Book Review: The Birth of Loud: Leo Fender, Les Paul, and the Guitar-Pioneering Rivalry That Shaped Rock & Roll
Ian S. Port
Reviewed by Tim Stegall, Fri., Dec. 6, 2019
How exciting, telling rock's story via the development of the solid-body electric guitar, the music's defining instrument. Former San Francisco Weekly Music Editor Ian Port accomplishes this in a fast-paced, cinematic style that brings all the necessary scholarship herein to life. At its core is the friendship and exchange of ideas between famed jazz guitarist Les Paul and two engineers: the wonky Leo Fender and the more flamboyantly rough-hewn Paul A. Bigsby.
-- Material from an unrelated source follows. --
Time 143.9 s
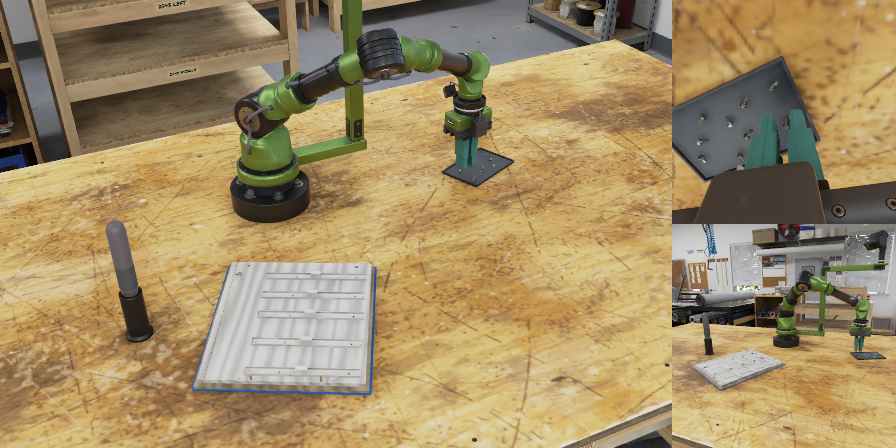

The trio spent a chunk of the Forties drinking beer in Paul's backyard, dreaming of what a solid-body electric should be – an instrument that projects clearly in an auditorium or noisy bar without feedback. (Little did they realize that many a Sixties guitarist would desire that whistling and howling.) When "boards bolted together with strings and a pickup" became the Fender Telecaster and ate into Gibson's sales, the latter's Ted McCarty approached Paul, who'd bugged them for years with a prototype solid-body called "The Log." Paul didn't design the guitar bearing his name, but he gladly lent his fame to Gibson's Telecaster answer. He comes off as a narcissist, Fender a workaholic, and scenes like Dick Dale blowing up Fender amp prototypes and sending them back read like a perfect movie montage.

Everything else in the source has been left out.